相较于绿茶与红茶可以将大部分製程交给机器,冻顶乌龙茶却无法完全机械化,老师傅的手路仍是相当重要的製茶关键。梨山新佳阳部落的茶农陈婉萍表示,父亲就是因为相中鹿谷师傅的好本事,每年茶季都特别商请他们上山协助製茶。
「但现在许多小师傅都是一边滑手机一边做茶,令人摇头。」一位鹿谷老茶师无奈地说道。另位茶农则表示,现在的年轻师傅太过倚赖机器,製茶功夫不够扎实,也是此刻亟需正视的传承危机。
传统「冻顶味」式微,发酵度节节下降
中研院学者余舜德的研究论文中曾指出,1970年代冻顶茶一直坚持40%以上的传统发酵程度,时至今仅剩约20%以下,发酵度节节后退。虽然这与高山茶风行导致台茶青绿化、消费市场变心大有关係(也有人怪罪是比赛茶主审带动风向)。
鹿谷茶区春、冬两季各有三大比赛茶,除了比赛规模最大的农会场次,合作社及社区也同时出来分庭抗礼,形成冻顶茶区的三场茶叶钢铁擂台。三个场次的评审与标准略有不同,其中永隆社区强调坚持传统风味,但陈耀琢表示,其实只有上了年纪的师傅才会喜欢这种传统冻顶製法。「高山茶香当道,评审还是会选择淘汰传统冻顶,因为他们认定那有「杂味」(不够清香),说是现在年轻人不爱喝。」
一位在台中卖茶的茶商也证实了这样的市场现象。「一些上过陈焕堂老师课的客人,来店裡都先声明『发酵度太轻的茶,我们不要喔!』但是试完茶之后,下订的都是茶汤颜色比较青绿的那一款。」
往高海拔推进的台湾茶
喝茶乃主观品味,「喜新厌旧」似乎并不稀奇,以高山茶明星茶区之一的仁爱乡为例,过去的老茶区如庐山、雾社、高峰现在已经少人闻问,但愈爬愈高的新茶区如翠峰、翠峦、华冈、力行等地,现在则是意气风发。

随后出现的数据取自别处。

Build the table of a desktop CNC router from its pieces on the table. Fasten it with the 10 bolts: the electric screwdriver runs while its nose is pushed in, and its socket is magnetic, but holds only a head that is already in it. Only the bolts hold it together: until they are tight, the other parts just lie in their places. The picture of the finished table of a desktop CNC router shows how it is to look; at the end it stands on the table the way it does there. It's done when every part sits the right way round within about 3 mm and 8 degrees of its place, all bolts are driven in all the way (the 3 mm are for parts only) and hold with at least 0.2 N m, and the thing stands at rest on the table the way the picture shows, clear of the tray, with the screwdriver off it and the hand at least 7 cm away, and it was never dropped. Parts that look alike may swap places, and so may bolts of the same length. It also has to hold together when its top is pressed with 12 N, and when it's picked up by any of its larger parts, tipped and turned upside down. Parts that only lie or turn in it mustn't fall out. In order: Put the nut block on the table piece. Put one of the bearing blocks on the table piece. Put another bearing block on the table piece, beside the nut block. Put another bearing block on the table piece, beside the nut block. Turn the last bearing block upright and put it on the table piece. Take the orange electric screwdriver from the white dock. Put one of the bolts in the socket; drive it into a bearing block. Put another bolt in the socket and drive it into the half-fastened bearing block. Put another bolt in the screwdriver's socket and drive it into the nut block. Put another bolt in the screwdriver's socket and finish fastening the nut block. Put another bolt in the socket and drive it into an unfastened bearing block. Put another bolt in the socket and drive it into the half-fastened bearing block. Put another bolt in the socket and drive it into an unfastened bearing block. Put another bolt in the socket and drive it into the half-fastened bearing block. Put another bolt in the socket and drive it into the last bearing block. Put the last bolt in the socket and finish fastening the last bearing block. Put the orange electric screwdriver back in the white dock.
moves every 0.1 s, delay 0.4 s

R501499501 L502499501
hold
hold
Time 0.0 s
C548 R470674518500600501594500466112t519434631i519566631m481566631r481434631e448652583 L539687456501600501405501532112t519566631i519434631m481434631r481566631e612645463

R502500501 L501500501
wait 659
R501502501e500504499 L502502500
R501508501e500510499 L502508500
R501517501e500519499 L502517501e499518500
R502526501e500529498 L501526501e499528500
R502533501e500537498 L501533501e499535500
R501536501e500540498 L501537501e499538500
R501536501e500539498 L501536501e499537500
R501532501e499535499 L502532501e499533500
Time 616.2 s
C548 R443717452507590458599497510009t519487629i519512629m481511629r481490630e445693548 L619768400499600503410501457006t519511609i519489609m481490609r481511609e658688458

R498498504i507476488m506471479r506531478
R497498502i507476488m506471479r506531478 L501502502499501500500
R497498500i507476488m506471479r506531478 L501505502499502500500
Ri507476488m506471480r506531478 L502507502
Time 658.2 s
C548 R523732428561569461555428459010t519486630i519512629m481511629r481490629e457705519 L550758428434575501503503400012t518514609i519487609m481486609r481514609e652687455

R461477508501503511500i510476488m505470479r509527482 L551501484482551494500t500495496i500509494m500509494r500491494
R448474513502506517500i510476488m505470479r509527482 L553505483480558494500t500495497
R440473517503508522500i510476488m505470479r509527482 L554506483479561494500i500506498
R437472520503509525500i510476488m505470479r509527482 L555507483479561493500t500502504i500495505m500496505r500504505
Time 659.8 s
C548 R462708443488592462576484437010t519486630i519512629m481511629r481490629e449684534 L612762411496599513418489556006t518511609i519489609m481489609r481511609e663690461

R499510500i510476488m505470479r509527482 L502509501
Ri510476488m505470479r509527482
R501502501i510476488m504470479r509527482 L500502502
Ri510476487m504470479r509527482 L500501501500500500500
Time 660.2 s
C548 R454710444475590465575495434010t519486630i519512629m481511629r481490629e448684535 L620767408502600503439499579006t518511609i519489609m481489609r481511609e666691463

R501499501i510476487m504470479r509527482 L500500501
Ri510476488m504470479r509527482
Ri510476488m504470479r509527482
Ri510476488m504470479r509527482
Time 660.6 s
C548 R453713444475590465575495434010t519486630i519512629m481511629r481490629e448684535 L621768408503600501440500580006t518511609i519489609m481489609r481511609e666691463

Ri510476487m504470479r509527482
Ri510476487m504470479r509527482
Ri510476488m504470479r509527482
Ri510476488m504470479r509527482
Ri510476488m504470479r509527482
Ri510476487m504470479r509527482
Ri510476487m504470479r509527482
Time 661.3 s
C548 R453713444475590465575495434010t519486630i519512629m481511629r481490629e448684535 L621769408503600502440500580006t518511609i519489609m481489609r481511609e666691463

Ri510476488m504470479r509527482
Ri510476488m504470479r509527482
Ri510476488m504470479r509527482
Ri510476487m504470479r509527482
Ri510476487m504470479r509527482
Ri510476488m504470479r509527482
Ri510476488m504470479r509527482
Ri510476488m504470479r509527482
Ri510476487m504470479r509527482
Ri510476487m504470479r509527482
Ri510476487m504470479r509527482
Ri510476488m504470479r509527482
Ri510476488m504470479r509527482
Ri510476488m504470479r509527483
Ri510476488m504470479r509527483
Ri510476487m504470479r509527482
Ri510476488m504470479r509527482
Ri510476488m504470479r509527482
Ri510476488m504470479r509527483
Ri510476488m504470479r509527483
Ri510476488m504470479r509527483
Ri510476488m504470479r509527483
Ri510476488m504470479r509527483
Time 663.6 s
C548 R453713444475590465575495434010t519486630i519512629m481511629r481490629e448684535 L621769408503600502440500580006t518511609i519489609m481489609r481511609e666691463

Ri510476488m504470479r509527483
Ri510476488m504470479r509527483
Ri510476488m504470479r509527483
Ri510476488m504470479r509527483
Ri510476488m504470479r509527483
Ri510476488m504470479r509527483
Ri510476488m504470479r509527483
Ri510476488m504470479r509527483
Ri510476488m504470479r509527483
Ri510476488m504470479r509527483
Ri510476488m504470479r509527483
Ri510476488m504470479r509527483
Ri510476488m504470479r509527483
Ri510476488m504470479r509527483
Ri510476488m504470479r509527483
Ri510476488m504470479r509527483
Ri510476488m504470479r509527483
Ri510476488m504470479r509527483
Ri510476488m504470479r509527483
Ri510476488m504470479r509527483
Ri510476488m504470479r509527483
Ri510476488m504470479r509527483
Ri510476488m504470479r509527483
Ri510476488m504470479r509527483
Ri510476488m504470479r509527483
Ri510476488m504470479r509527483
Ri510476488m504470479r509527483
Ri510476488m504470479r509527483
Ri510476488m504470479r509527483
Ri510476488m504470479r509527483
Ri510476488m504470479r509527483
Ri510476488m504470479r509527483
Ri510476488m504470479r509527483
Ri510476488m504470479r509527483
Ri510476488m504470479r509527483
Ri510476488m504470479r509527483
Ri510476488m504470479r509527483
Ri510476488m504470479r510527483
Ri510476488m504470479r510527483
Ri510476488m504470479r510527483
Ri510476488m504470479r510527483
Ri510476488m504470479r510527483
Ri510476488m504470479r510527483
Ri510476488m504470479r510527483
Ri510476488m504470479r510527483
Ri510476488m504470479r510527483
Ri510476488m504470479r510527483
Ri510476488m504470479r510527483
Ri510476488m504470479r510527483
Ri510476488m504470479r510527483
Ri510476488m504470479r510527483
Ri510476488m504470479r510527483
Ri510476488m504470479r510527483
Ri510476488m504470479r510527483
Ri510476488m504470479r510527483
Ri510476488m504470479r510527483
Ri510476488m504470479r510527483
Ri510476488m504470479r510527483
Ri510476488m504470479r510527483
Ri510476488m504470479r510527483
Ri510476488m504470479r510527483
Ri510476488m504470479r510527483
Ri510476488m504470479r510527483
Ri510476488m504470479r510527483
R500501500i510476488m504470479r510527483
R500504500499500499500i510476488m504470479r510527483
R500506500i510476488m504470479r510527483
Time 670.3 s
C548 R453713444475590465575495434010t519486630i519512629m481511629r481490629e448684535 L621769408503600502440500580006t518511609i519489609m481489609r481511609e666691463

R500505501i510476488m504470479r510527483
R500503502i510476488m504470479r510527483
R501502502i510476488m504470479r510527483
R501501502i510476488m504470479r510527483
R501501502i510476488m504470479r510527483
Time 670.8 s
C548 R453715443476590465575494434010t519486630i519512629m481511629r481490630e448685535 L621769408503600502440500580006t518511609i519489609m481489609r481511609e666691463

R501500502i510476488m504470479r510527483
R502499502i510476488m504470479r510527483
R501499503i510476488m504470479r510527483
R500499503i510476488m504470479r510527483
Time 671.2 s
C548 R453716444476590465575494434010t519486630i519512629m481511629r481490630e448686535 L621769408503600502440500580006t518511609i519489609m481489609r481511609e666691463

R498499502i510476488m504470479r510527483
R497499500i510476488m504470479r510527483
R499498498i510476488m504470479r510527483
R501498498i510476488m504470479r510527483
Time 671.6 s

冻顶茶田逐渐减少,许多茶农也有转往大崙山,或邻近竹山乡的杉林溪(羊仔湾、龙凤峡)开发新茶田。因此鹿谷乡农会陈芳炫主任表示,虽然冻顶山上的茶田转作菜田,但是冻顶茶区实际的茶园面积并没有减少,只是往高山上发展。产业蓬勃,但茶区萎缩,是鹿谷冻顶茶区的一大怪象。
这几年来冻顶比赛茶参赛的茶样仍然在五千样以上,居全国之冠,那麽这些「冻顶茶」都是从哪裡来的?
其实大家心知肚明,冻顶比赛茶样有来自嘉义阿里山,也有来自南投竹山、杉林溪等地,更有许多是茶商到各地蒐购高山茶菁,买回来自行精製焙火参赛。
只要地方特色茶受市场欢迎,产地茶区就有往外部扩展的趋势,就像阿里山高山茶,其实现在也泛指大阿里山乡茶区生产的茶。
外茶混充扩张赛事,鹿谷茶乡靠比赛撑住茶叶门面?
比赛茶的初衷,其实是为了要提升台湾製茶技艺、推广地方特色茶销售。如今透过参加比赛,只要入等,价钱马上翻了好几倍,也因此吸引各方英雄,以及投机分子。2017年曾经查获得奖的比赛茶,来源竟然远自越南。
这样的问题不独发生在冻顶,文山区一位廖姓茶农告诉我,当地以低成本的境外茶掺配台湾茶,欺矇参赛的大有人在,但利之所趋,让人防不胜防。按规定,参赛的茶样一定要做农药检验,但是产地成分的分析,却是必须透过有人举报才可能进行。
自1976年第一次举办迄今,冻顶乌龙茶比赛的规模与售价屡创新高,2018年冬茶比赛茶样6777个点数,又创历史纪录。淘汰率高达46.3%,竞争激烈,是台湾茶业最令人兴奋的竞技嘉年华。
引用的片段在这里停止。